The feature tag is input in pre-established training pattern and is predicted, obtains prediction result；

According to the prediction result, the user's specific identity for issuing the voice operating instruction is determined.

2. the method according to claim 1, wherein the voice operating instruction to pre-acquiring is located in advance Reason obtains feature tag corresponding with voice operating instruction, specifically includes:

Semantics recognition processing is carried out to the voice operating instruction of the pre-acquiring, obtains semantic text content；

According to the first preset rules, semantic feature is extracted from the semantic text content；

Feature tag corresponding with the semantic feature is matched from pre-established database.
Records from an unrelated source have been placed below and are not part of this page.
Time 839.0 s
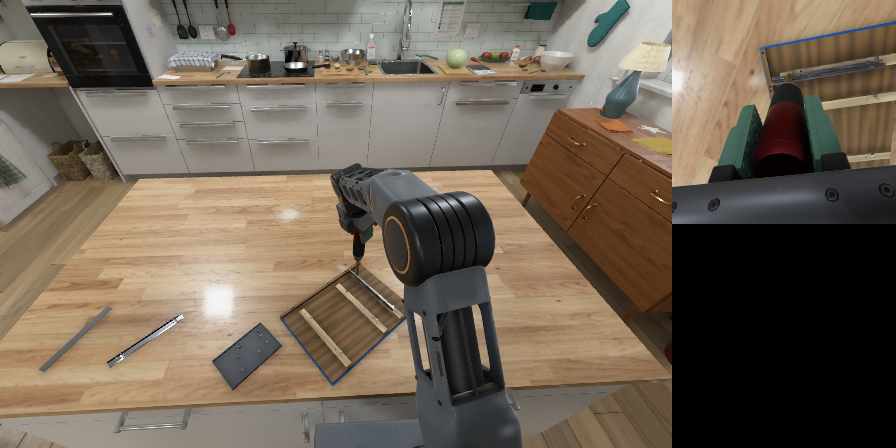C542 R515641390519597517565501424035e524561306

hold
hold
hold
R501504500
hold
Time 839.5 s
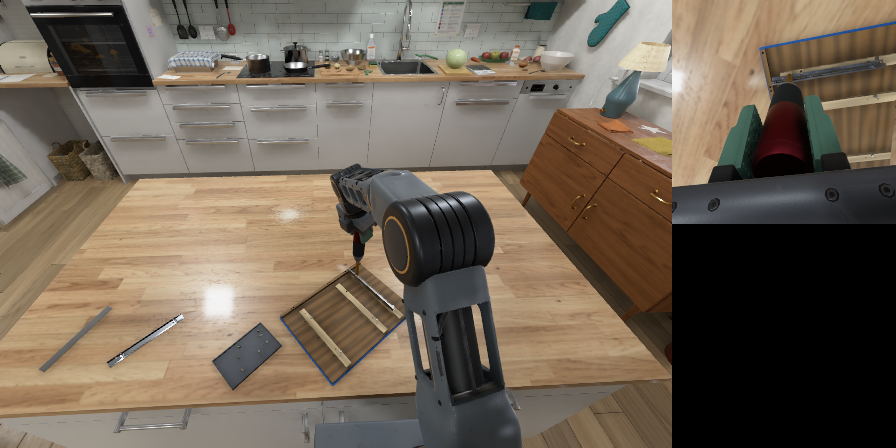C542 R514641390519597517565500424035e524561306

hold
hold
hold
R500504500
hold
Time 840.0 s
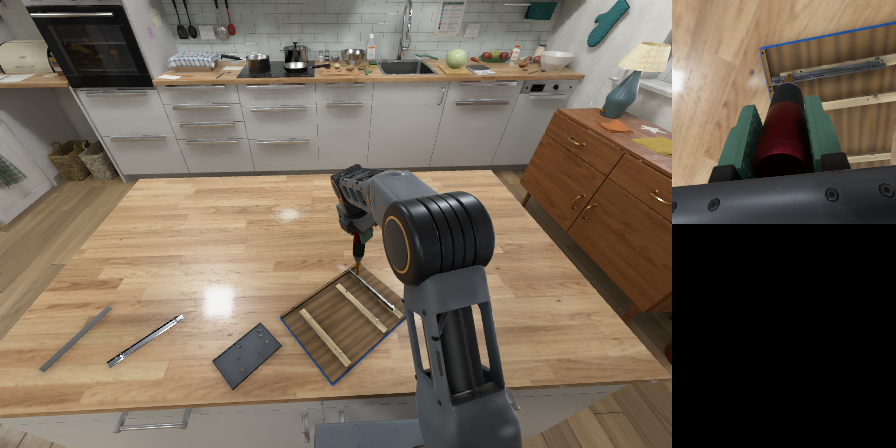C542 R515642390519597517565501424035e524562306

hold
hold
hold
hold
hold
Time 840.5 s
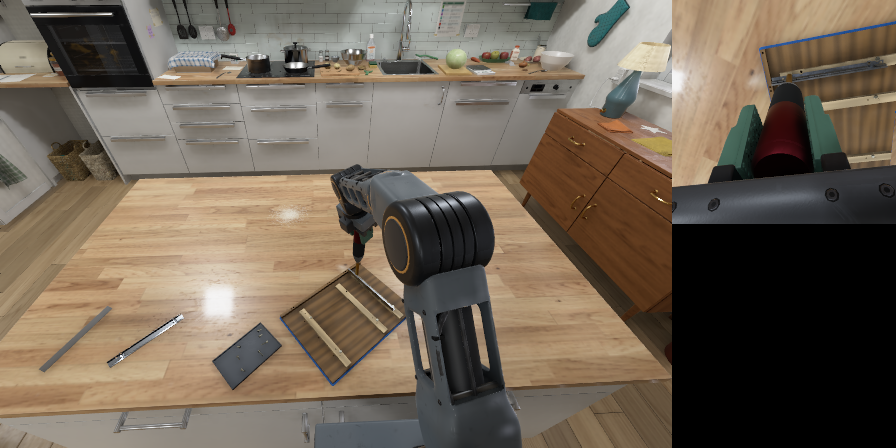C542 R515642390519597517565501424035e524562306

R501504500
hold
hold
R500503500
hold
3. according to the method described in claim 2, it is characterized in that, when not being matched to from pre-established database and institute's predicate When the corresponding feature tag of adopted feature, determines the voice operating instruction ignore, stop executing subsequent operation；

Alternatively, when being matched at least one feature tag corresponding with the semantic feature from the pre-established database When, according to the second preset rules, validity feature label is screened from least one described feature tag, is had so as to subsequent by described Effect feature tag, which is input in pre-established training pattern, to be predicted.
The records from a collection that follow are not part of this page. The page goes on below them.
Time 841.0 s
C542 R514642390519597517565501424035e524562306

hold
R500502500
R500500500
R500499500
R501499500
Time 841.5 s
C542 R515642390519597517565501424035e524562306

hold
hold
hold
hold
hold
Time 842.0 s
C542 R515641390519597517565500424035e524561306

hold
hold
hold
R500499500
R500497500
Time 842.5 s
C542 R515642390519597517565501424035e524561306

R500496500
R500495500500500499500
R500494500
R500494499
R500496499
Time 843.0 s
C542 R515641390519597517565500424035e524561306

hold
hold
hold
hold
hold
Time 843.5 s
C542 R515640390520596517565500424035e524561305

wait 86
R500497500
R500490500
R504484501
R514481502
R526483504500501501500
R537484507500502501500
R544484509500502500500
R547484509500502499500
4. method according to claim 1-3, which is characterized in that the voice operating to pre-acquiring instruct into Row pretreatment, before obtaining feature tag corresponding with voice operating instruction, the method also includes:

5. method according to claim 1-3, which is characterized in that the pre-established training pattern construction step Include:

A plurality of voice operating instruction sample is received and stored, a plurality of voice operating instruction sample is issued by different user；

According to sound groove recognition technology in e, classify to voice operating instruction sample, the voice operating that same user is issued Instruction sample is classified as one kind, and operational order sample of users type is marked；

Each voice operating instruction sample is pre-processed respectively, obtains feature mark corresponding with voice operating instruction sample Label；Feature tag corresponding with voice operating instruction sample is input in training pattern and is trained, it can be accurate until obtaining When identifying the optimal training pattern of the corresponding feature tag of a certain type of user voice operating instruction sample, by the optimal training Pre-established training pattern of the model as the user type.

6. method according to claim 1-3, which is characterized in that the pre-established training pattern is decision tree Model.

7. a kind of device based on voice operating instruction identification user's specific identity, which is characterized in that described device includes:

Predicting unit is predicted for the feature tag to be input in pre-established training pattern, obtains prediction result；

Identity recognizing unit, for determining the user's specific identity for issuing the voice operating instruction according to the prediction result.

8. device according to claim 7, which is characterized in that the processing unit is also used to, in the voice to pre-acquiring Operational order is pre-processed, before obtaining corresponding with voice operating instruction feature tag, by sound groove recognition technology in e, The voice operating for obtaining pre-acquiring instructs corresponding user type；

9. a kind of system based on voice operating instruction identification user's specific identity, which is characterized in that the system comprises: processing Device and memory；

The memory is for storing one or more program instructions；

The processor, for running one or more program instructions, to execute side as claimed in any one of claims 1 to 6 Method.

10. a kind of computer storage medium, which is characterized in that refer in the computer storage medium comprising one or more programs It enables, one or more of program instructions are used for the system by a kind of based on voice operating instruction identification user's specific identity and execute As the method according to claim 1 to 6.